Key Survey Information
Data Collection and Processing
Survey Quality Measures
Data Availability and Comparability
1. Survey Overview (2013 survey cycle)
- Purpose: The Survey of Science and Engineering Research Facilities is a congressionally mandated survey. It is the primary source of information on the amount and cost of space at science and engineering research facilities located at U.S. research-performing colleges and universities. The survey also collects information on computing and networking capacity for research and instructional activities. The survey is the basis of public data used by Congress, higher education associations, state governments, academia, and architectural and engineering firms.
- Data collection authority: The information is solicited under the authority of the National Science Foundation Act of 1950.
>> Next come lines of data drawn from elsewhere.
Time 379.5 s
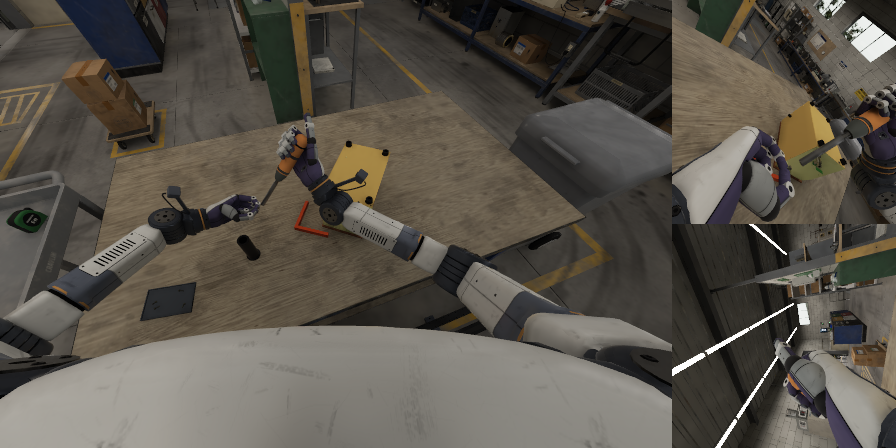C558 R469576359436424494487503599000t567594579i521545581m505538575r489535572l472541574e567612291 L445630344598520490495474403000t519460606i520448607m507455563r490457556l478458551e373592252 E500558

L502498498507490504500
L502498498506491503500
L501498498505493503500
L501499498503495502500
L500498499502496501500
- Major changes to recent survey cycle: The following changes were made to Part 2 of the FY 2013 survey on Computing and Networking Capacity (for research and instructional activities).
- Question 1 on total bandwidth was modified to allow for more precise reporting of bandwidth.
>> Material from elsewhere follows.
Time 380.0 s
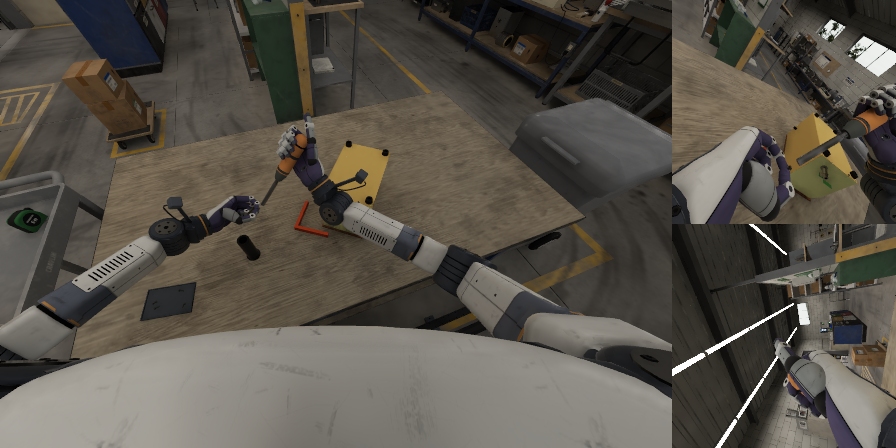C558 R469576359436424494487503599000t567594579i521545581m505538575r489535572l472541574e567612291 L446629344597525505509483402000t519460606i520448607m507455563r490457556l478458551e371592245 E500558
- Question 2 on bandwidth through consortia was modified to clarify that Internet2 and National LambdaRail should not be considered consortia for the purposes of this question.
- Question 3 on connections to Internet2 and National LambdaRail was added.
- Question 4 on dark fiber was modified to clarify that indefeasible rights of use should be reported and to capture ownership of dark fiber for the next fiscal year.
- Questions 5 through 11 on centrally administered high-performance computing (HPC) was modified to include only systems that are 10 teraflops or faster.
- Question 5 on architectures for centrally administered HPC was modified to drop the restriction that only systems that are "generally available to the campus community" should be considered. In addition, the category for special purpose architectures has been dropped; such architectures can be reported as "other architecture."
- Question 7 on centrally administered HPC systems was added.
- Questions 9 through 11 on storage for centrally administered HPC were modified to allow for more precise reporting of storage capacity.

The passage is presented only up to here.